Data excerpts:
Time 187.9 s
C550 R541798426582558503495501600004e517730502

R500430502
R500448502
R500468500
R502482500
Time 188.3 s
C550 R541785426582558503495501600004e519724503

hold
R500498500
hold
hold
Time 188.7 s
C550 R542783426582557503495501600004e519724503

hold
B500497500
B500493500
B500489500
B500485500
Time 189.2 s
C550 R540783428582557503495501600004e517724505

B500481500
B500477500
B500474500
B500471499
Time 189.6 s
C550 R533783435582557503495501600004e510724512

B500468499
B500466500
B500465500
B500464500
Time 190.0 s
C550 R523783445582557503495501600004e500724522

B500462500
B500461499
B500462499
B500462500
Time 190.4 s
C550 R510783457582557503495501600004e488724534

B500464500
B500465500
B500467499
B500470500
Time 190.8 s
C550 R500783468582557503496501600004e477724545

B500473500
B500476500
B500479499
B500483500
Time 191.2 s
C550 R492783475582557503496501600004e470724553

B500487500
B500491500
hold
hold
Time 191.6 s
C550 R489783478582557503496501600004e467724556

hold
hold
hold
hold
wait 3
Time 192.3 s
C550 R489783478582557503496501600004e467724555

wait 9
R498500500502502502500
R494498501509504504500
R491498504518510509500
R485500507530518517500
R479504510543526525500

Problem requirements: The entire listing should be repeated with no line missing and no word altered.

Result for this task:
Time 187.9 s
C550 R541798426582558503495501600004e517730502

R500430502
R500448502
R500468500
R502482500
Time 188.3 s
C550 R541785426582558503495501600004e519724503

hold
R500498500
hold
hold
Time 188.7 s
C550 R542783426582557503495501600004e519724503

hold
B500497500
B500493500
B500489500
B500485500
Time 189.2 s
C550 R540783428582557503495501600004e517724505

B500481500
B500477500
B500474500
B500471499
Time 189.6 s
C550 R533783435582557503495501600004e510724512

B500468499
B500466500
B500465500
B500464500
Time 190.0 s
C550 R523783445582557503495501600004e500724522

B500462500
B500461499
B500462499
B500462500
Time 190.4 s
C550 R510783457582557503495501600004e488724534

B500464500
B500465500
B500467499
B500470500
Time 190.8 s
C550 R500783468582557503496501600004e477724545

B500473500
B500476500
B500479499
B500483500
Time 191.2 s
C550 R492783475582557503496501600004e470724553

B500487500
B500491500
hold
hold
Time 191.6 s
C550 R489783478582557503496501600004e467724556

hold
hold
hold
hold
wait 3
Time 192.3 s
C550 R489783478582557503496501600004e467724555

wait 9
R498500500502502502500
R494498501509504504500
R491498504518510509500
R485500507530518517500
R479504510543526525500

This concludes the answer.